Optica

Optica Logo
Team Optica

🌟Inspiration

There are over 7.2 million people in the U.S. who are legally blind, many of whom rely on others to help them navigate and understand their environment. While technology holds the promise of increased independence, current solutions for the visually impaired often fall short—either lacking accessibility features like text-to-speech or offering overly complex interfaces.

Optica was born out of a desire to bridge this gap. Our app empowers visually impaired individuals by giving them a simple, intuitive tool to perceive the world independently. Through clear, human-like descriptions of their surroundings, Optica provides not just information, but confidence, autonomy, and a deeper connection to their environment.

🛠️ What it does

Optica transforms a smartphone into a tool of empowerment for the visually impaired, enabling users to independently understand their surroundings. With the press of a button, users receive clear, succinct, vivid audio descriptions of what the phone’s camera captures. Optica doesn’t just list objects; it paints a picture—communicating the relationships between objects and creating a true sense of place. Optica enables its users to engage with their environment without outside assistance.

🧱 How we built it

We developed Optica using the ML Kit Object Detection API, which enabled us to identify and classify objects in real-time. These object classifications were then fed into a custom Large Language Model (LLM) powered by TuneStudio and Cerebras, which we trained to generate coherent, natural-language descriptions. The output from this LLM was integrated with Google Cloud’s text-to-speech API to provide users with real-time audio feedback. Throughout development, we maintained a user-first mindset, ensuring that the interface was intuitive and fully accessible.

⚔️ Challenges we ran into

Developing Optica presented numerous technical and logistical challenges, particularly when it came to integrating various cutting-edge technologies. Deploying our object detection model in Android Studio took longer than anticipated, which limited the time we had to refine other components.

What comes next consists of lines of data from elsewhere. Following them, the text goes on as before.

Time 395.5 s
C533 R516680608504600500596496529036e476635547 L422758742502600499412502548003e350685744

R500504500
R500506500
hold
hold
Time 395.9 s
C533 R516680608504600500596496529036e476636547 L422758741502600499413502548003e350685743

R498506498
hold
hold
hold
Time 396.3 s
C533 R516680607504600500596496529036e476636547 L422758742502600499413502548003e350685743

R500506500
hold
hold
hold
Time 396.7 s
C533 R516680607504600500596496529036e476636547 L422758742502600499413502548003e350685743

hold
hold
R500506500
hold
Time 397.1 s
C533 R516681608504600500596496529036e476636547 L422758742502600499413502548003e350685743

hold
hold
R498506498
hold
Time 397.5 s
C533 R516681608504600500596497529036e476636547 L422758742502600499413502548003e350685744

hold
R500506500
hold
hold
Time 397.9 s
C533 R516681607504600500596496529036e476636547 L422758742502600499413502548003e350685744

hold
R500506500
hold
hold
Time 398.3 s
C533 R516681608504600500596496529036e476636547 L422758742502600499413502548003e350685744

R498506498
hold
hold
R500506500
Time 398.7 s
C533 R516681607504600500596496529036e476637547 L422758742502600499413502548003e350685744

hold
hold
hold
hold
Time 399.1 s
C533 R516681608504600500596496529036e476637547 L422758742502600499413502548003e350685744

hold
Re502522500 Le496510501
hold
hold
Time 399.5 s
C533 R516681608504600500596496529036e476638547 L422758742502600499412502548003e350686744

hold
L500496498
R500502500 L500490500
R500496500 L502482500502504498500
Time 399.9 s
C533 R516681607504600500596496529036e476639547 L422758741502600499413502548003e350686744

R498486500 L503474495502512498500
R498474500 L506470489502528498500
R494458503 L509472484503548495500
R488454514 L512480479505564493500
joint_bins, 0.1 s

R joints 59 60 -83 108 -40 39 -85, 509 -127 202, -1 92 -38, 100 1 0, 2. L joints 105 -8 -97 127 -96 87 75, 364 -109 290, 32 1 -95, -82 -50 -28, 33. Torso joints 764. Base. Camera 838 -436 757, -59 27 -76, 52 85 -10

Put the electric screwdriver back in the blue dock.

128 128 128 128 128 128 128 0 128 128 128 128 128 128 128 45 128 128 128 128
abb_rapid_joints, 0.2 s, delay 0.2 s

Communicating between our computer vision model and TuneStudio’s LLM proved to be complex, requiring us to overcome issues with API integration and SDK compatibility. Additionally, managing the project across GitHub repositories introduced git-related challenges, particularly when merging contributions from different team members.

However, these difficulties only strengthened our resolve and pushed us to learn new skills—especially in debugging, collaboration, and working across frameworks. Mentors played a crucial role in helping us push through these roadblocks, and the experience has made us better engineers and problem solvers!

🎖️ Our Accomplishments

We are incredibly proud of our integration of computer vision and natural language processing, a combination that allows Optica to go beyond standard object recognition! Starting from a basic CV-based idea, we pushed the boundaries by incorporating an LLM to enhance the descriptions and truly serve the visually impaired community. None of us had experience with these APIs and learned so much on this journey!

Our ability to bring together these powerful technologies to create a tool that can have a tangible, positive impact on people’s lives is an accomplishment we hold in high regard. Successfully deploying this onto a user-friendly platform was a milestone we are excited about.

📖 What we learned

Although we might have learned new languages, APIs, and git commands on a technical level, the lessons we've learned go beyond the pages:

Setbacks are an inevitable part of the creative process, and staying adaptable allows you to turn challenges into opportunities!
Starting without all the answers taught us that taking the first step is crucial for personal and project development. We learned to not get ahead of ourselves and take it slow!
Reaching out for help from our mentors showed us the power of collaboration and shared knowledge. We would like to specifically mention Nifaseth and Harsh Deep for their help!

⏭️ What's next for Optica

We plan to continually enhance the app by improving the accuracy and breadth of the image classification model, training it on more diverse datasets that include non-conventional settings and real-world complexity. Additionally, we aim to incorporate advanced depth sensing with Google AR’s depth API to provide even more nuanced scene descriptions. On the accessibility front, we will refine the voice activation and gesture-based navigation to make the app even more intuitive. We also look forward to partnering with organizations and sponsors, like Cerebras and TuneStudio, to ensure that Optica continues to push the boundaries of AI for social good, helping us realize our vision of full independence for the visually impaired.